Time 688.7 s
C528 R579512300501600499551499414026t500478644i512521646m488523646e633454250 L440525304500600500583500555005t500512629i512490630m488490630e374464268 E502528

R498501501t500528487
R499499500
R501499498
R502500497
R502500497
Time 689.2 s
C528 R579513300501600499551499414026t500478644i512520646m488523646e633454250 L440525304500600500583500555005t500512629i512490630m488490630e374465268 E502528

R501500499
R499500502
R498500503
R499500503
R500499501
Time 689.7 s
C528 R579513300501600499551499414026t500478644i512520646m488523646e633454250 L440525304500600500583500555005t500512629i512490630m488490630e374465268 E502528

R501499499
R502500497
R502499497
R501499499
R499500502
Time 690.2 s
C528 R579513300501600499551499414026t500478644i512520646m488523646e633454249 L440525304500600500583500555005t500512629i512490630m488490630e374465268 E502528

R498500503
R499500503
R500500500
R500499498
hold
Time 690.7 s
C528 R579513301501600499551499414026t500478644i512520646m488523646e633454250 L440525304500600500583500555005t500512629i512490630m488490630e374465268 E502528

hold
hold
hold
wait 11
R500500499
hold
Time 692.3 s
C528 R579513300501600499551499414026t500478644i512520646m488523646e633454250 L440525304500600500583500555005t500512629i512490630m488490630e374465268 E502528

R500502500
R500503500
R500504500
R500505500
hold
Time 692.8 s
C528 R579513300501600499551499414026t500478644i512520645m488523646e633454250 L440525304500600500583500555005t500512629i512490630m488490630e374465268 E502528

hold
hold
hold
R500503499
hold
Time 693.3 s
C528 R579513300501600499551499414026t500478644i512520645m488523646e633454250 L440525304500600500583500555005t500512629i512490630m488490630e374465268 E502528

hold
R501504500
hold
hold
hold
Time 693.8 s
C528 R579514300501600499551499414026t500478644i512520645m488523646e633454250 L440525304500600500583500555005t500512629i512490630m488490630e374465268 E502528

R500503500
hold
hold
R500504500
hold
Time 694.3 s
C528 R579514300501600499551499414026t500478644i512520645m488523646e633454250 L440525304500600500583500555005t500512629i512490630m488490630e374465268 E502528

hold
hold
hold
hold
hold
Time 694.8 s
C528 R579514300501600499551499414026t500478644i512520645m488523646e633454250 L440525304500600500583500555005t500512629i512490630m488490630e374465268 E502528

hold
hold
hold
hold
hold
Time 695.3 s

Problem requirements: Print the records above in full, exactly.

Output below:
Time 688.7 s
C528 R579512300501600499551499414026t500478644i512521646m488523646e633454250 L440525304500600500583500555005t500512629i512490630m488490630e374464268 E502528

R498501501t500528487
R499499500
R501499498
R502500497
R502500497
Time 689.2 s
C528 R579513300501600499551499414026t500478644i512520646m488523646e633454250 L440525304500600500583500555005t500512629i512490630m488490630e374465268 E502528

R501500499
R499500502
R498500503
R499500503
R500499501
Time 689.7 s
C528 R579513300501600499551499414026t500478644i512520646m488523646e633454250 L440525304500600500583500555005t500512629i512490630m488490630e374465268 E502528

R501499499
R502500497
R502499497
R501499499
R499500502
Time 690.2 s
C528 R579513300501600499551499414026t500478644i512520646m488523646e633454249 L440525304500600500583500555005t500512629i512490630m488490630e374465268 E502528

R498500503
R499500503
R500500500
R500499498
hold
Time 690.7 s
C528 R579513301501600499551499414026t500478644i512520646m488523646e633454250 L440525304500600500583500555005t500512629i512490630m488490630e374465268 E502528

hold
hold
hold
wait 11
R500500499
hold
Time 692.3 s
C528 R579513300501600499551499414026t500478644i512520646m488523646e633454250 L440525304500600500583500555005t500512629i512490630m488490630e374465268 E502528

R500502500
R500503500
R500504500
R500505500
hold
Time 692.8 s
C528 R579513300501600499551499414026t500478644i512520645m488523646e633454250 L440525304500600500583500555005t500512629i512490630m488490630e374465268 E502528

hold
hold
hold
R500503499
hold
Time 693.3 s
C528 R579513300501600499551499414026t500478644i512520645m488523646e633454250 L440525304500600500583500555005t500512629i512490630m488490630e374465268 E502528

hold
R501504500
hold
hold
hold
Time 693.8 s
C528 R579514300501600499551499414026t500478644i512520645m488523646e633454250 L440525304500600500583500555005t500512629i512490630m488490630e374465268 E502528

R500503500
hold
hold
R500504500
hold
Time 694.3 s
C528 R579514300501600499551499414026t500478644i512520645m488523646e633454250 L440525304500600500583500555005t500512629i512490630m488490630e374465268 E502528

hold
hold
hold
hold
hold
Time 694.8 s
C528 R579514300501600499551499414026t500478644i512520645m488523646e633454250 L440525304500600500583500555005t500512629i512490630m488490630e374465268 E502528

hold
hold
hold
hold
hold
Time 695.3 s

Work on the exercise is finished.